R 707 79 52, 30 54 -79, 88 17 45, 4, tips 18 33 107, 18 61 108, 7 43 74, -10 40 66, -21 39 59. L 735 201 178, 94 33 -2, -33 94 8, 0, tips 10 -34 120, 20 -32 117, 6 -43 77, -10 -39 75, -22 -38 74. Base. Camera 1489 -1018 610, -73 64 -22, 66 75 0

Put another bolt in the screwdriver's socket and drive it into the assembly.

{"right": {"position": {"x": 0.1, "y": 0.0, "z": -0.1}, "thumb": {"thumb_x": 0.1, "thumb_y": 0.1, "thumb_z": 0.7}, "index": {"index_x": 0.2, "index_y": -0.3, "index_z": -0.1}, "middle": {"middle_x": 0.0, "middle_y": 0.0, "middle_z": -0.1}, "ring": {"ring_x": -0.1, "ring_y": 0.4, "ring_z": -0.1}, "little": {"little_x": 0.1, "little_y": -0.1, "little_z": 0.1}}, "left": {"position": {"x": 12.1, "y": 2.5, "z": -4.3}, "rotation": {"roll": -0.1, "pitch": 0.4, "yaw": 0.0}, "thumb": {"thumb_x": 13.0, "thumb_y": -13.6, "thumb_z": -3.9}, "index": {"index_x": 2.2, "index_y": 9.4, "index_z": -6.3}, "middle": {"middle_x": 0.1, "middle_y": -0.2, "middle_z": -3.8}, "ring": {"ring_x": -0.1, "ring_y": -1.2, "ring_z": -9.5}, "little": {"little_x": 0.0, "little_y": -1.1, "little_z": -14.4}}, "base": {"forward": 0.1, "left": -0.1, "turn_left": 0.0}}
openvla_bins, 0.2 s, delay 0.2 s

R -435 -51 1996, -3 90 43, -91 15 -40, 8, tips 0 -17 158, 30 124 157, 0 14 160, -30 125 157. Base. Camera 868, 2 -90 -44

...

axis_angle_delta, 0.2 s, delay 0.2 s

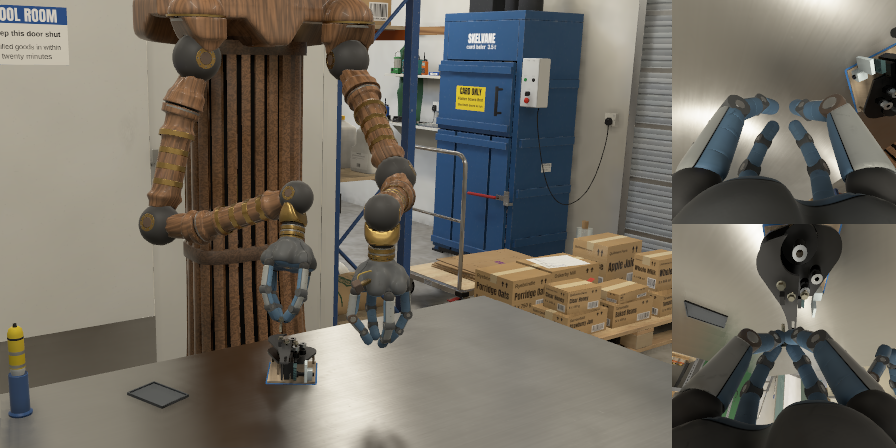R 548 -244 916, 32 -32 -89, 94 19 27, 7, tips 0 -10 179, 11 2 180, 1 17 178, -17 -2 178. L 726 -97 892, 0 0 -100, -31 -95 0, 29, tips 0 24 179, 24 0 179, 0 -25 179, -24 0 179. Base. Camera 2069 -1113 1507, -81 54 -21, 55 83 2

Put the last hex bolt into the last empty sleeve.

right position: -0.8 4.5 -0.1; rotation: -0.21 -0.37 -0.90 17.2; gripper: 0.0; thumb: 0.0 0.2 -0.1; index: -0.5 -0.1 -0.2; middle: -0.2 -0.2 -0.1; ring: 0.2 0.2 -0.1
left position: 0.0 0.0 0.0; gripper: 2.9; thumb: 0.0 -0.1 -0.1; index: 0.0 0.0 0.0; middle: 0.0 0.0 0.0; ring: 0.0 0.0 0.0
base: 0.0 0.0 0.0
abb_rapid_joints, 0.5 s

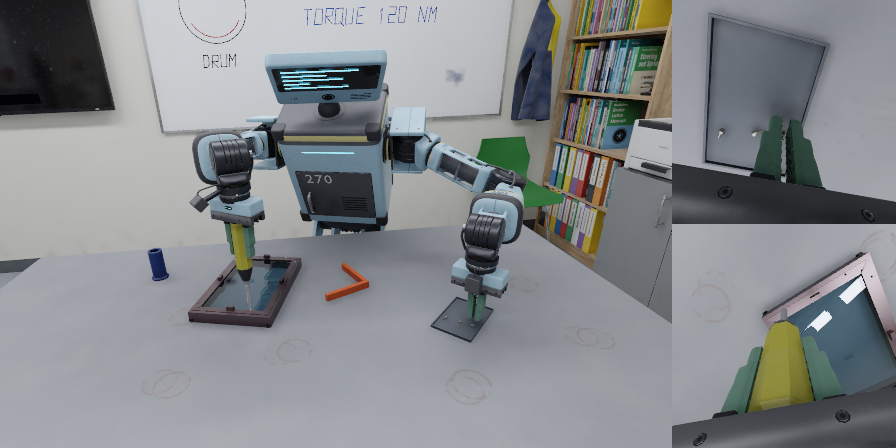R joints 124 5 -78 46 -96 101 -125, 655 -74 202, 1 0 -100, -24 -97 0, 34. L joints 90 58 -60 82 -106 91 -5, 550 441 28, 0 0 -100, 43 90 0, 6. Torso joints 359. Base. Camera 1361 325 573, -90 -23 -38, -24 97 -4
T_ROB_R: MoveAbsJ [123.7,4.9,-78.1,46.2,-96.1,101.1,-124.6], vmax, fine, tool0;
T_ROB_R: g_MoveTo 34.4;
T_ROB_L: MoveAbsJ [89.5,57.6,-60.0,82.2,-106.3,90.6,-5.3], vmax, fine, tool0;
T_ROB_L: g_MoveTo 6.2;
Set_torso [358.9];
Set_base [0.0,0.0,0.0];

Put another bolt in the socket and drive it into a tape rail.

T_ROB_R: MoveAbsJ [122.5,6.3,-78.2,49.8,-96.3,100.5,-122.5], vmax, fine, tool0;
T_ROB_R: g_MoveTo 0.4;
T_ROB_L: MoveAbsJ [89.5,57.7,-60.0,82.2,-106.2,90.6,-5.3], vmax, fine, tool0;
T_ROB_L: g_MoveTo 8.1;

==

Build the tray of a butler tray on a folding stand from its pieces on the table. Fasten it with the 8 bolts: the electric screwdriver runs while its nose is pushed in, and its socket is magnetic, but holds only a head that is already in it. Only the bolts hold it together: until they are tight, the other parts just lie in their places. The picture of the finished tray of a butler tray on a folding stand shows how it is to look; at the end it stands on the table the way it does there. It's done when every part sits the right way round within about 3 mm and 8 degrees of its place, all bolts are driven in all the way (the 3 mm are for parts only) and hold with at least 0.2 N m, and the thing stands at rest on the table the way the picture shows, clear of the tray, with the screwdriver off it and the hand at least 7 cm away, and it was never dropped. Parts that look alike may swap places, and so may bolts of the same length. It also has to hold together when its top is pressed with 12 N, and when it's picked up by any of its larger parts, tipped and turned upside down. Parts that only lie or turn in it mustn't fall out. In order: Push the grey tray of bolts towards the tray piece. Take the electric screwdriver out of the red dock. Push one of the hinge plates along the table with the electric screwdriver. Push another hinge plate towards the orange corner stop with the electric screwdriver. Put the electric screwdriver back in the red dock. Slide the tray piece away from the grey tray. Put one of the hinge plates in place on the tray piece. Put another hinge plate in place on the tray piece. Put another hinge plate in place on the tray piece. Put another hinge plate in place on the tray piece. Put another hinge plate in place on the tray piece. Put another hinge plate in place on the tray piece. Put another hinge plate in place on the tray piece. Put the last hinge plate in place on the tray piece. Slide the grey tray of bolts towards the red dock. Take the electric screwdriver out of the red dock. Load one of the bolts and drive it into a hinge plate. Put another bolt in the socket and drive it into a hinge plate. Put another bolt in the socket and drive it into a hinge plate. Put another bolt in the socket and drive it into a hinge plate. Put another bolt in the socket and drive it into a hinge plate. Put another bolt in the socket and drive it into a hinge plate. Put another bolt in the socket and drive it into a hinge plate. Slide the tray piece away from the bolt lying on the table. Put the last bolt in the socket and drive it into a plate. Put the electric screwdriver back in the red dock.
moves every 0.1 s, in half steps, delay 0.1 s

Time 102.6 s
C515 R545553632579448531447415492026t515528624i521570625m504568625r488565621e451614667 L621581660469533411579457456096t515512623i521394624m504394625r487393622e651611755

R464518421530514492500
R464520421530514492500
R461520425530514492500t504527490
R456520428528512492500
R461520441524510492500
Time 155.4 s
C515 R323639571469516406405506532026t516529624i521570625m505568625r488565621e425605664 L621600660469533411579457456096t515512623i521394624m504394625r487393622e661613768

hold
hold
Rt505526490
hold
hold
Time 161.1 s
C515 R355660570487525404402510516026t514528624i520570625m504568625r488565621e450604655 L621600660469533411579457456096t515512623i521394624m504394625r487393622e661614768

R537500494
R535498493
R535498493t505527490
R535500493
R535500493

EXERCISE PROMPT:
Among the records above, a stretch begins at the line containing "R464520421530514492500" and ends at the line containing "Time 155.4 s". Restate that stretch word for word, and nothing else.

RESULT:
R464520421530514492500
R461520425530514492500t504527490
R456520428528512492500
R461520441524510492500
Time 155.4 s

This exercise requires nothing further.